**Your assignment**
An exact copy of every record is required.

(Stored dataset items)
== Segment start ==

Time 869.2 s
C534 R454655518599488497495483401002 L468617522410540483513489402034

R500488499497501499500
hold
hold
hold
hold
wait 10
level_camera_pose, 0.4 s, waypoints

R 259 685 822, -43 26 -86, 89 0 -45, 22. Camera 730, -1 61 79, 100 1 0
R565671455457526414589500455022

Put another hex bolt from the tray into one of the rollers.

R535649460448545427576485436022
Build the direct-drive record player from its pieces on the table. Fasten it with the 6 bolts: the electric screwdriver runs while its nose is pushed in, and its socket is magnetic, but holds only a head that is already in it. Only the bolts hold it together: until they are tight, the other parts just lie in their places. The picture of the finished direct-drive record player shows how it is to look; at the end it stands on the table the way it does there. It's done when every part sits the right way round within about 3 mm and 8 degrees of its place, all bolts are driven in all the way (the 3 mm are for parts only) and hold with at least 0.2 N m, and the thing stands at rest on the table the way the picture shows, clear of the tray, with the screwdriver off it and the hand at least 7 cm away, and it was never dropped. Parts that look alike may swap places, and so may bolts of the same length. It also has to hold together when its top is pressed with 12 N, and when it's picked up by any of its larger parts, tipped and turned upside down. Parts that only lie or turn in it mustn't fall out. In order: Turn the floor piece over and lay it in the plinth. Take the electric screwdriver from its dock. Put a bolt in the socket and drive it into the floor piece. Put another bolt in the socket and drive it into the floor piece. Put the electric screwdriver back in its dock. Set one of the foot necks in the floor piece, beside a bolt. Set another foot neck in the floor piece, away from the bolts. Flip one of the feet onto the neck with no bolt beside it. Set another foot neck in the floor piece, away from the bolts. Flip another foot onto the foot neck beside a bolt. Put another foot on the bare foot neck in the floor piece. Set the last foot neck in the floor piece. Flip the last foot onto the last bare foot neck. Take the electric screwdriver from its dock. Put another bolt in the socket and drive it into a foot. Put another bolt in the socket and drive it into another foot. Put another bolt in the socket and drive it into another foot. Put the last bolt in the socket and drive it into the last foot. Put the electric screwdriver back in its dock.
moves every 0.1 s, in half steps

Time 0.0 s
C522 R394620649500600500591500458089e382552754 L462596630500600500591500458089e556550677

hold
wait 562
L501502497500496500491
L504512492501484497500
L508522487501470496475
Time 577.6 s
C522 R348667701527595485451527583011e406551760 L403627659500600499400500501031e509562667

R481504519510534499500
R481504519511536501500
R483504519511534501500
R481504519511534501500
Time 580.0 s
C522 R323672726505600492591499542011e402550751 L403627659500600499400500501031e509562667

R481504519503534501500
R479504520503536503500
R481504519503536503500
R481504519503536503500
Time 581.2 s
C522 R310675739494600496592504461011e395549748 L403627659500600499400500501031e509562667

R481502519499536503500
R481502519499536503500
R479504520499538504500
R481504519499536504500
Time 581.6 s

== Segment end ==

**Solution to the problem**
Time 869.2 s
C534 R454655518599488497495483401002 L468617522410540483513489402034

R500488499497501499500
hold
hold
hold
hold
wait 10
level_camera_pose, 0.4 s, waypoints

R 259 685 822, -43 26 -86, 89 0 -45, 22. Camera 730, -1 61 79, 100 1 0
R565671455457526414589500455022

Put another hex bolt from the tray into one of the rollers.

R535649460448545427576485436022
Build the direct-drive record player from its pieces on the table. Fasten it with the 6 bolts: the electric screwdriver runs while its nose is pushed in, and its socket is magnetic, but holds only a head that is already in it. Only the bolts hold it together: until they are tight, the other parts just lie in their places. The picture of the finished direct-drive record player shows how it is to look; at the end it stands on the table the way it does there. It's done when every part sits the right way round within about 3 mm and 8 degrees of its place, all bolts are driven in all the way (the 3 mm are for parts only) and hold with at least 0.2 N m, and the thing stands at rest on the table the way the picture shows, clear of the tray, with the screwdriver off it and the hand at least 7 cm away, and it was never dropped. Parts that look alike may swap places, and so may bolts of the same length. It also has to hold together when its top is pressed with 12 N, and when it's picked up by any of its larger parts, tipped and turned upside down. Parts that only lie or turn in it mustn't fall out. In order: Turn the floor piece over and lay it in the plinth. Take the electric screwdriver from its dock. Put a bolt in the socket and drive it into the floor piece. Put another bolt in the socket and drive it into the floor piece. Put the electric screwdriver back in its dock. Set one of the foot necks in the floor piece, beside a bolt. Set another foot neck in the floor piece, away from the bolts. Flip one of the feet onto the neck with no bolt beside it. Set another foot neck in the floor piece, away from the bolts. Flip another foot onto the foot neck beside a bolt. Put another foot on the bare foot neck in the floor piece. Set the last foot neck in the floor piece. Flip the last foot onto the last bare foot neck. Take the electric screwdriver from its dock. Put another bolt in the socket and drive it into a foot. Put another bolt in the socket and drive it into another foot. Put another bolt in the socket and drive it into another foot. Put the last bolt in the socket and drive it into the last foot. Put the electric screwdriver back in its dock.
moves every 0.1 s, in half steps

Time 0.0 s
C522 R394620649500600500591500458089e382552754 L462596630500600500591500458089e556550677

hold
wait 562
L501502497500496500491
L504512492501484497500
L508522487501470496475
Time 577.6 s
C522 R348667701527595485451527583011e406551760 L403627659500600499400500501031e509562667

R481504519510534499500
R481504519511536501500
R483504519511534501500
R481504519511534501500
Time 580.0 s
C522 R323672726505600492591499542011e402550751 L403627659500600499400500501031e509562667

R481504519503534501500
R479504520503536503500
R481504519503536503500
R481504519503536503500
Time 581.2 s
C522 R310675739494600496592504461011e395549748 L403627659500600499400500501031e509562667

R481502519499536503500
R481502519499536503500
R479504520499538504500
R481504519499536504500
Time 581.6 s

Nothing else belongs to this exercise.